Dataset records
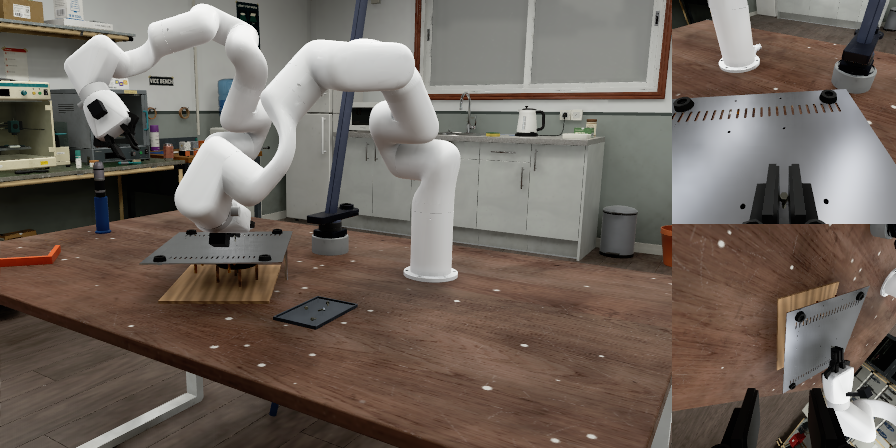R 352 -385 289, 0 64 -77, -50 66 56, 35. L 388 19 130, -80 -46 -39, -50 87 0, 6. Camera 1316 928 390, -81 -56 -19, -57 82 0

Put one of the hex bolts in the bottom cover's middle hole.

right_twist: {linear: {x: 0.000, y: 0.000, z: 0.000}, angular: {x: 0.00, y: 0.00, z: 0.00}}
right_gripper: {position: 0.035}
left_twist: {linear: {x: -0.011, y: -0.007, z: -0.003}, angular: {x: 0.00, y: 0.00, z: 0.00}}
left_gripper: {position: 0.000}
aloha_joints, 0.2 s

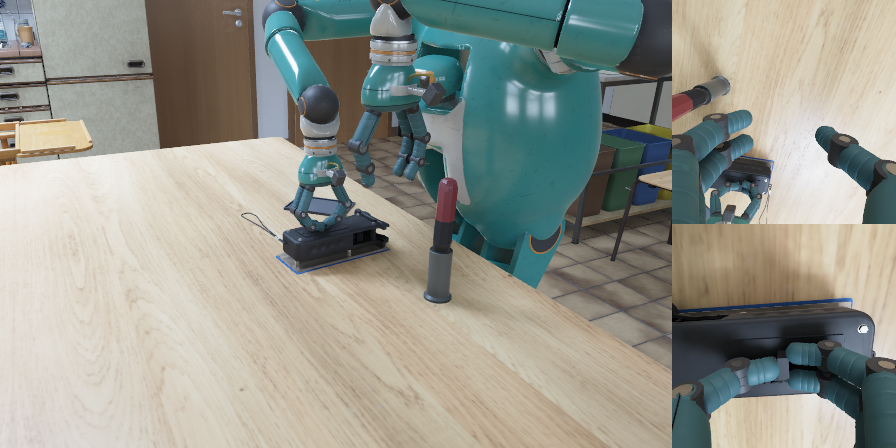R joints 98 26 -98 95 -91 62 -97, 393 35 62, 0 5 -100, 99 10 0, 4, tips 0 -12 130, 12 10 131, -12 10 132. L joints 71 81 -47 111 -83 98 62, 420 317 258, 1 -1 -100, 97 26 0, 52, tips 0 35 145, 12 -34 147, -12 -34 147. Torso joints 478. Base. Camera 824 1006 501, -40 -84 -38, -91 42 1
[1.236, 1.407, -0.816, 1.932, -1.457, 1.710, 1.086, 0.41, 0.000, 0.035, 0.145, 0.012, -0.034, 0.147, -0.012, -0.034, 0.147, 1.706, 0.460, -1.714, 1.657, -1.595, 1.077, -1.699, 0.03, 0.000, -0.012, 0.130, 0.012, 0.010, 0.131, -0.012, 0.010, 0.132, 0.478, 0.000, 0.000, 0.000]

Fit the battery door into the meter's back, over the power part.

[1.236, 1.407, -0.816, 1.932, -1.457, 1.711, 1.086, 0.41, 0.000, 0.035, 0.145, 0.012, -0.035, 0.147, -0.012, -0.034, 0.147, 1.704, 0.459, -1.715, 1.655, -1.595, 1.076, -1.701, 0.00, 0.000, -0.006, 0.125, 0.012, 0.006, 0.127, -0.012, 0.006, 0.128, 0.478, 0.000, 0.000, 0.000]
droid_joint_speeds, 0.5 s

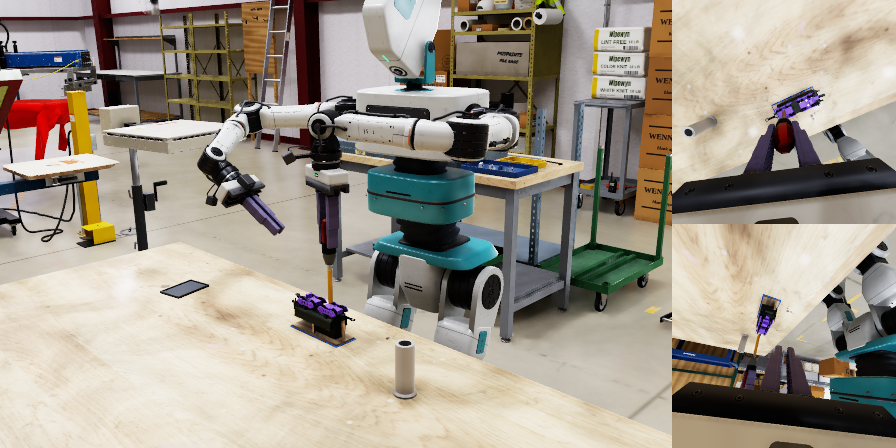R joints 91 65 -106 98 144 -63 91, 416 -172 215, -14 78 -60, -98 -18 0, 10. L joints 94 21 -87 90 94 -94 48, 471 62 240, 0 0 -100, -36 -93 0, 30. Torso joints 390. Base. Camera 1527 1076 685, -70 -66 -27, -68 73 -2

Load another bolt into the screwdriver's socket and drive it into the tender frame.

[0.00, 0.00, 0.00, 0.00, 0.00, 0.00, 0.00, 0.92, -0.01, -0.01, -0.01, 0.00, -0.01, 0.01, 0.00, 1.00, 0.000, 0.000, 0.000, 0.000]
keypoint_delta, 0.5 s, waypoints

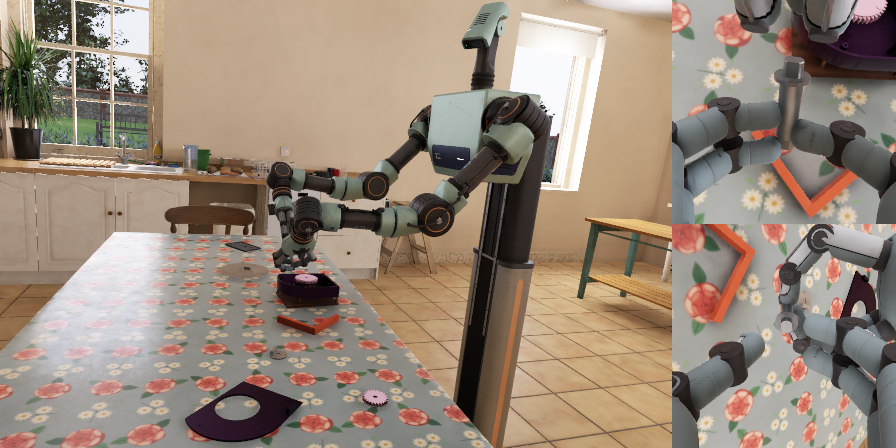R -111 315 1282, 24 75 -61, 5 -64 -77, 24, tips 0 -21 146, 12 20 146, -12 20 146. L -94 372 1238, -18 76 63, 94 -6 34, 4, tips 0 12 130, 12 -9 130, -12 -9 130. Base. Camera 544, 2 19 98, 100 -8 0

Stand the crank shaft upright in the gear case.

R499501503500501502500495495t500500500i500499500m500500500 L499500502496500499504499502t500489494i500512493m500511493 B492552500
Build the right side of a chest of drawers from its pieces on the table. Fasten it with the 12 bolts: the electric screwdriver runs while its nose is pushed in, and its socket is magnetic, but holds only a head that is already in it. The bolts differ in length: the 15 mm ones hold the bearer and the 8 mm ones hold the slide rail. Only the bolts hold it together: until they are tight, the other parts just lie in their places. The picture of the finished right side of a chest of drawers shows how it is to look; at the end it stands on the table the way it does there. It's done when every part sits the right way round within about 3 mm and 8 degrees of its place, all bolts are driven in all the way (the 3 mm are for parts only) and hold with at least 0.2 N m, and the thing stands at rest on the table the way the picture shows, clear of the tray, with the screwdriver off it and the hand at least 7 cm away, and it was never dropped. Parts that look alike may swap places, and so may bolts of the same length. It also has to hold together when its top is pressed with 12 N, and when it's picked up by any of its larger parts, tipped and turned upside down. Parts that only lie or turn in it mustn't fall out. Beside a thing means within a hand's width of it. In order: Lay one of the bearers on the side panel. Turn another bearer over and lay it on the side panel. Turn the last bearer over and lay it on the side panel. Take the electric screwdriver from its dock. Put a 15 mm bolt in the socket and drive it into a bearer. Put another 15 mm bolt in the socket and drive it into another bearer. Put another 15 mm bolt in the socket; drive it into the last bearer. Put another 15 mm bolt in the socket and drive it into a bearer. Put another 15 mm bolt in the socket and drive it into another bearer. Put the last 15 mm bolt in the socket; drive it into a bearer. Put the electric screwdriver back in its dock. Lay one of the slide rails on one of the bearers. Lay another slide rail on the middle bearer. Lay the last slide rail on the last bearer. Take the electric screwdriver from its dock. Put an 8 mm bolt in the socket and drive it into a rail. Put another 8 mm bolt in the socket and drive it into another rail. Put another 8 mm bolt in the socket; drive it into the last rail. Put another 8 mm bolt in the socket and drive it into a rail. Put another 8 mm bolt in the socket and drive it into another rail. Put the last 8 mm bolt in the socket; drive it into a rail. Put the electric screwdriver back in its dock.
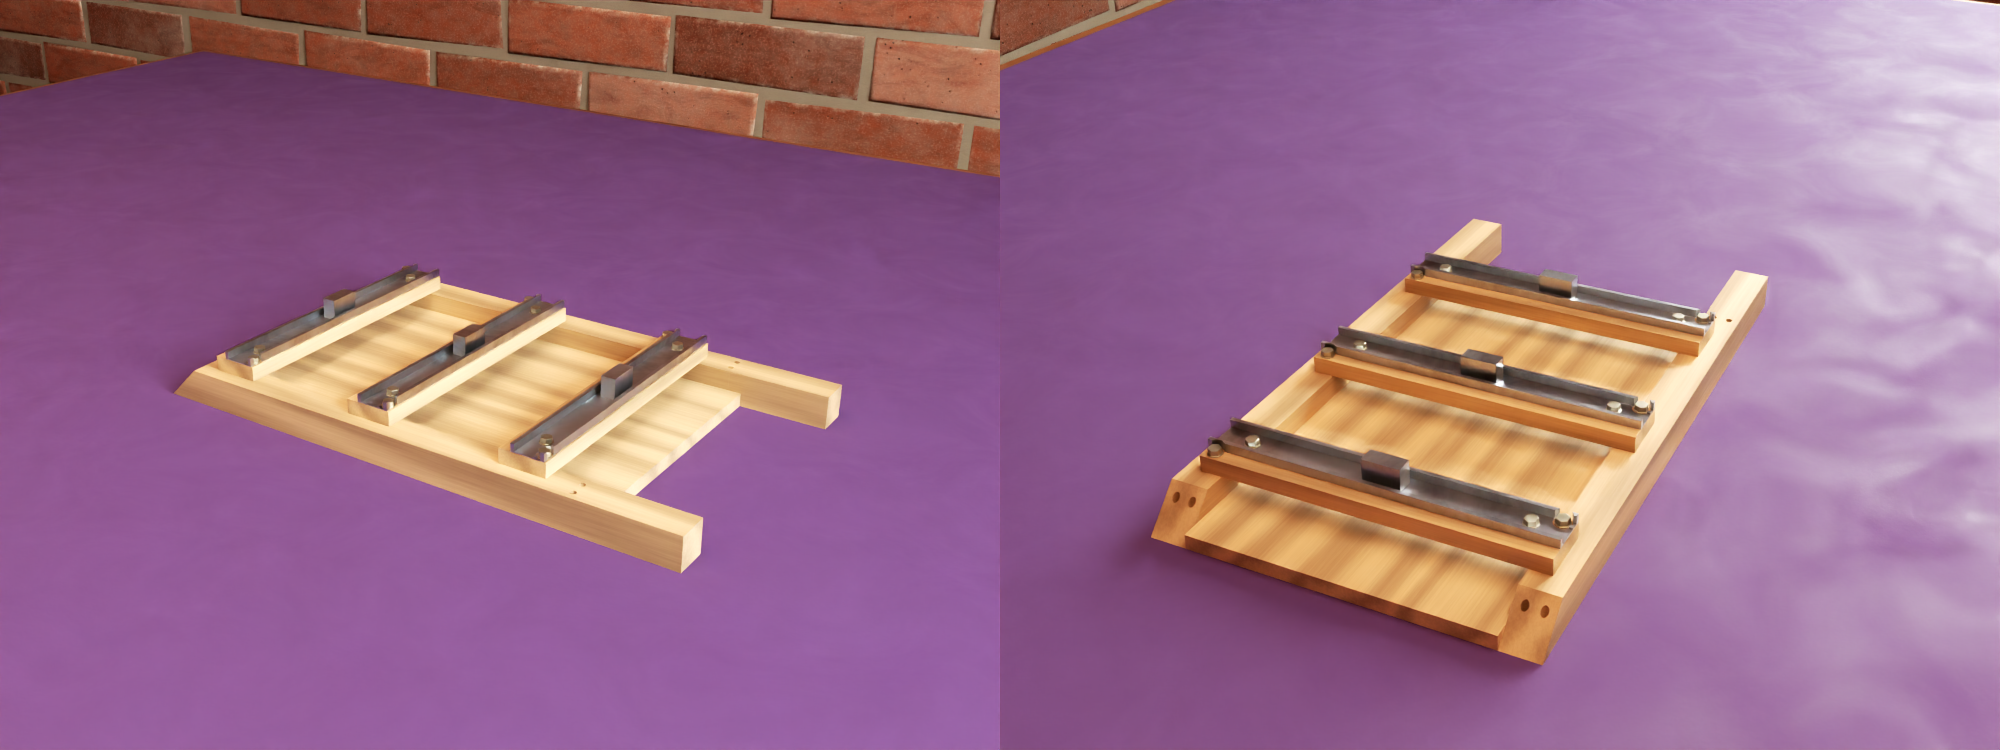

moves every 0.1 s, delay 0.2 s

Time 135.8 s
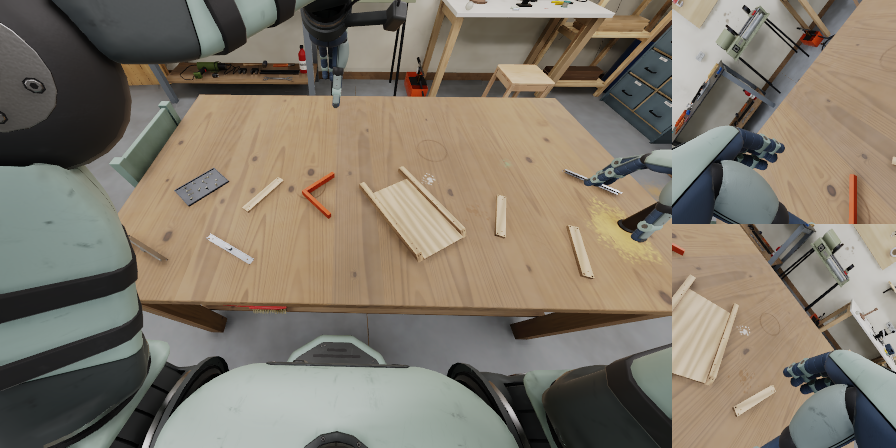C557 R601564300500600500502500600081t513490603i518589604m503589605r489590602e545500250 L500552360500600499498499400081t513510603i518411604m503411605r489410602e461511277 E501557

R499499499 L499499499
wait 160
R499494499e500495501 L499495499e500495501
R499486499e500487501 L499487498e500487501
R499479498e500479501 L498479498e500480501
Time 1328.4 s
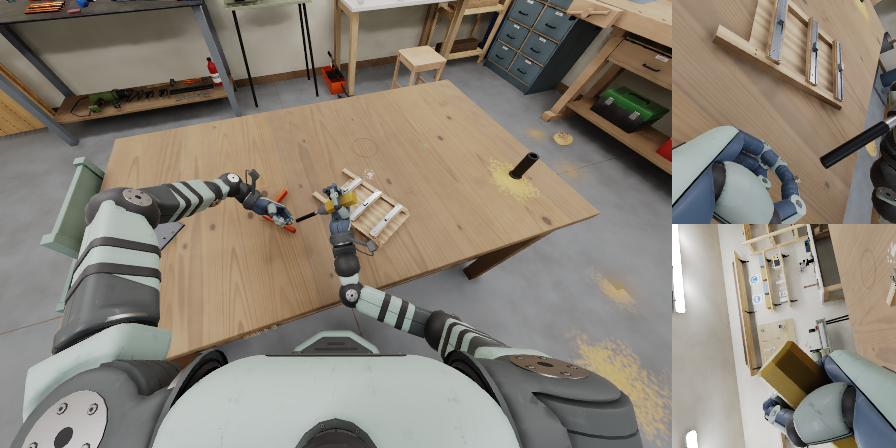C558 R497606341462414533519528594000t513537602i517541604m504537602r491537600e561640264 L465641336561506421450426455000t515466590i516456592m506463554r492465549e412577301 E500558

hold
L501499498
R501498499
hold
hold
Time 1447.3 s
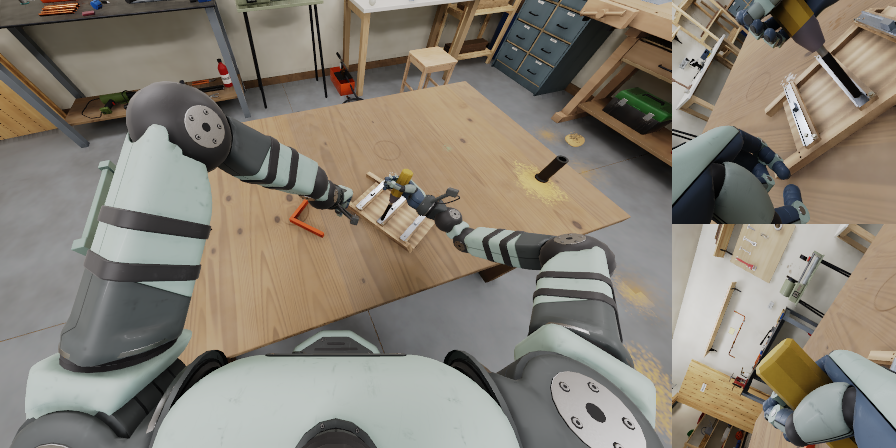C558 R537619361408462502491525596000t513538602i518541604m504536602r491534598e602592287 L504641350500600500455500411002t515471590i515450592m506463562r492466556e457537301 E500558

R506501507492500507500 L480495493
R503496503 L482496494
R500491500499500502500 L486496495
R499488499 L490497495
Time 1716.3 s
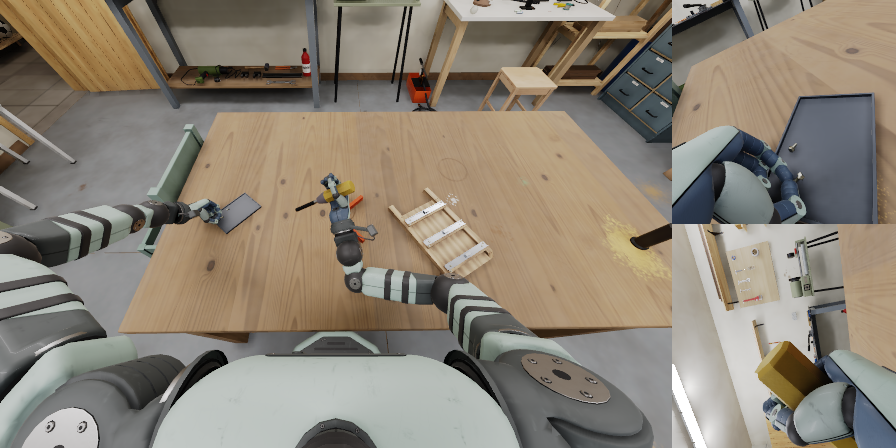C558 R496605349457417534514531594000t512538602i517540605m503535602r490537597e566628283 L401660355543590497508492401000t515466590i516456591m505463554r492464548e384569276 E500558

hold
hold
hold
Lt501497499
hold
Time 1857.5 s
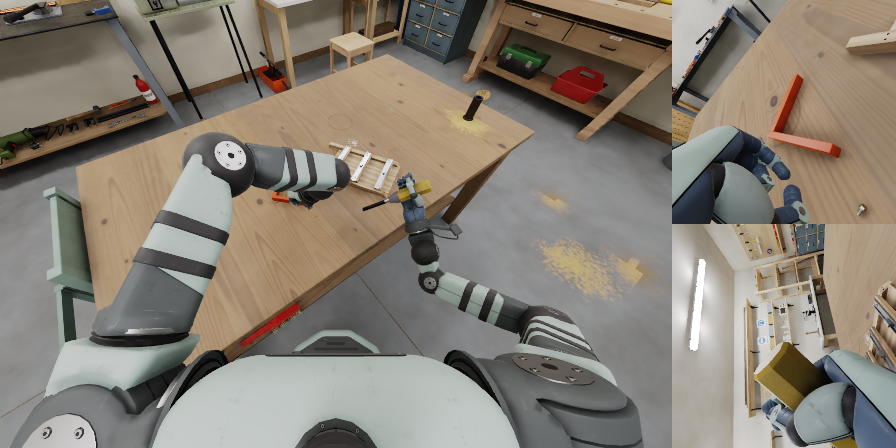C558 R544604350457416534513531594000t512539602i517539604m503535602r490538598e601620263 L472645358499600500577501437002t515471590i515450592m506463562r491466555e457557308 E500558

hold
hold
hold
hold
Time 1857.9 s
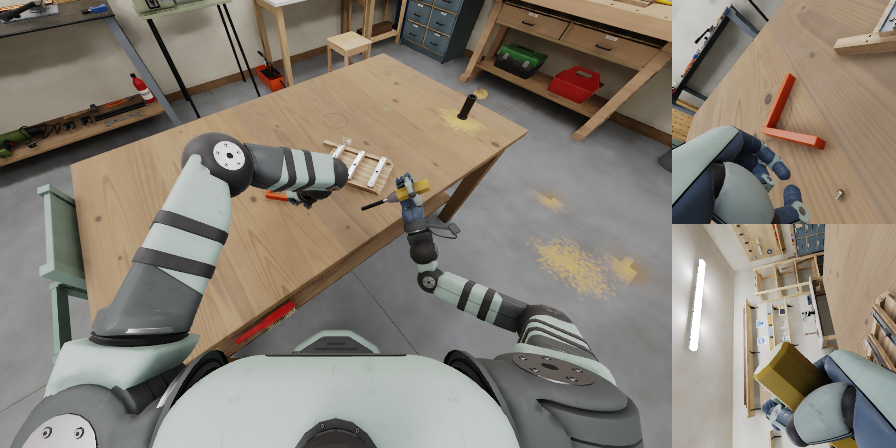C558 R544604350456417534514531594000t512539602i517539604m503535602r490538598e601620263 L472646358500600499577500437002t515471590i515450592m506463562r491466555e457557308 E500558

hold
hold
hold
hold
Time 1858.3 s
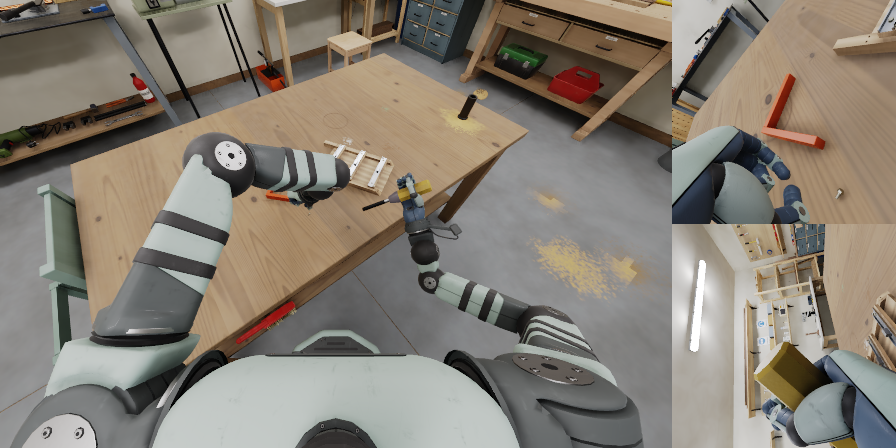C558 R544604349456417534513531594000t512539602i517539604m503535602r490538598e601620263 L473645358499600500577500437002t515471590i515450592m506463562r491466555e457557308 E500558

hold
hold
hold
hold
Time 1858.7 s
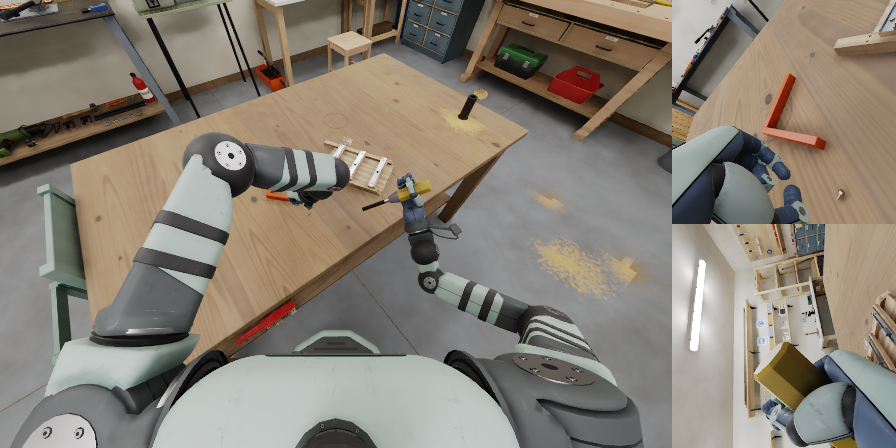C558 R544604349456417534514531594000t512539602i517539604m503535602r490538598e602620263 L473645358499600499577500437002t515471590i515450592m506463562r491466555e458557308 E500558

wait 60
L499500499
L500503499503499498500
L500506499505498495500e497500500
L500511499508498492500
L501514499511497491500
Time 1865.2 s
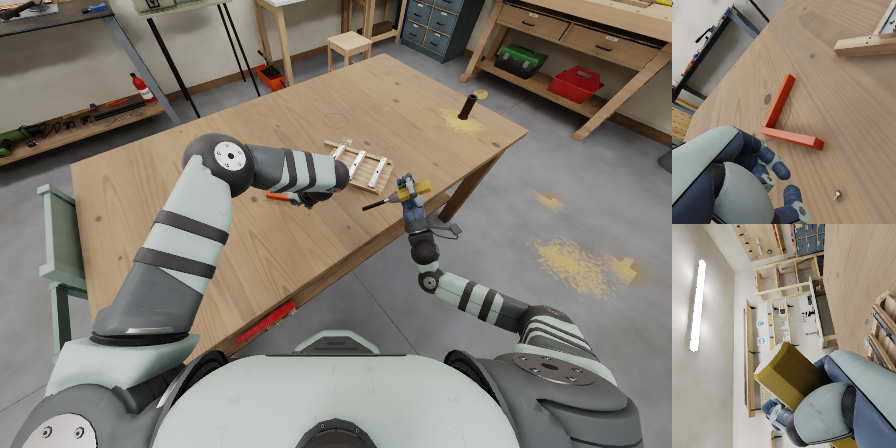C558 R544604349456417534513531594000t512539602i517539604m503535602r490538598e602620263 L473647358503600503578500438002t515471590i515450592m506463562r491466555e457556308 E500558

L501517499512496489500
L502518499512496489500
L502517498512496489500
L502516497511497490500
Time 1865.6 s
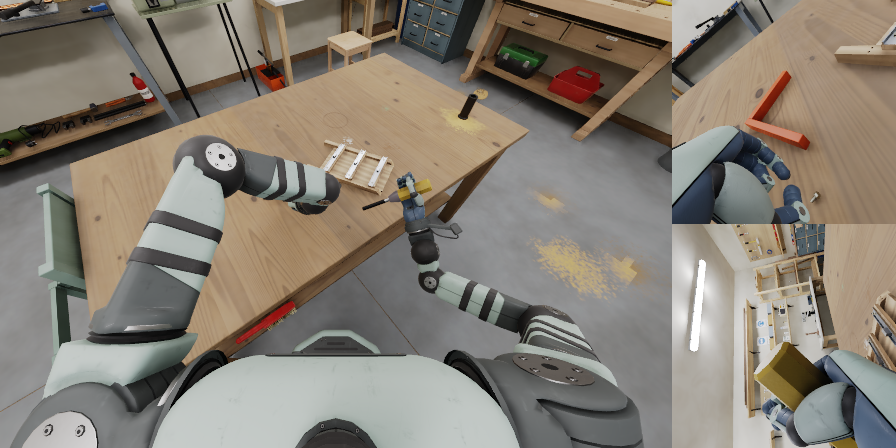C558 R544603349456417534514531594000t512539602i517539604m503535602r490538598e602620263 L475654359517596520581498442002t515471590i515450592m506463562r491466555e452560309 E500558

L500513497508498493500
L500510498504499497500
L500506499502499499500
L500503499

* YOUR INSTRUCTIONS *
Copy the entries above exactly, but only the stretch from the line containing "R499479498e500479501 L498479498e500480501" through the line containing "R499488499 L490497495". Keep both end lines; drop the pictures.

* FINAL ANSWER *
R499479498e500479501 L498479498e500480501
Time 1328.4 s
C558 R497606341462414533519528594000t513537602i517541604m504537602r491537600e561640264 L465641336561506421450426455000t515466590i516456592m506463554r492465549e412577301 E500558

hold
L501499498
R501498499
hold
hold
Time 1447.3 s
C558 R537619361408462502491525596000t513538602i518541604m504536602r491534598e602592287 L504641350500600500455500411002t515471590i515450592m506463562r492466556e457537301 E500558

R506501507492500507500 L480495493
R503496503 L482496494
R500491500499500502500 L486496495
R499488499 L490497495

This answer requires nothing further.